UNTITLED, San Francisco
Anat Ebgi Gallery is pleased to announce its participation in the first edition of UNTITLED, San Francisco from January 13-15 with a VIP opening on Thursday, January 12, from 3-9pm. The gallery wil feature new work by Chris Coy, Jason Bailer Losh, and Samantha Thomas.
Chris Coy will present the second painting in his Mona Lisa Overdrive series, a 7 x 9 foot photorealistic oil painting that derives from the computer generated environment the artist imagined based on the Rococo painting by Fragonard, The Swing. The hypernatural world painted in trompe l’oeil effect silver chrome depicts a pre-revolutionary aristocratic courtship amidst the splendor of lakes, chateaus, trees, pathways, stone angels, flowers, hedges, and other obsessive details that make up a world meant to uncannily mimic our own.
Jason Bailer Losh’s sculptures are composed of everyday materials repurposed into wholly new objects. He uses these items and constructs them into particular compositions, sequences and arrangements. They feel visible and familiar, yet relate outside of their tactility and functionality. Through the artist’s hand, common, commercial and domestic objects are exposed of their sculptural, formal and physical dimensions.

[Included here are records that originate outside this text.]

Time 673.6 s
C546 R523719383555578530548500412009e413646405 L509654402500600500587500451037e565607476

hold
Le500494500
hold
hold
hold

Samantha Thomas will present new works from her Cartography and Landscapification series. The hand-sewn maps of fabric, thread, and paint were worked on while the artist traveled the country. Meant to exist as metaphorical and visual representations of aerial views of landscapes, the pieces question the world, and the geopolitical boundaries that are ever shifting and fragile as thread. While referencing modernist formalism, her compositions no longer seek to explore the infinite contained within the canvas, but allow the language of abstract painting to confront concrete themes of global politics
UNTITLED, Miami Beach
Joe Reihsen, b. 1979, Blaine, Minnesota. Lives and works in Los Angeles.
Reihsen’s abstract paintings have a flatness of a computer screen. Using various painting tools and brushes, the artist creates texture, depth, and perspective of an illusionistic nature. Although they are made with paint, the effect is as if its from a digital source, mimicking a mechanical reproduction such as a print, photograph or Xerox copy. Chromatically, the result is a cross between AbEx and Color Field painting smudged with finger prints on an iPad screen; the complex treatment of texture bestows an additional element and makes the work striking and contemporary.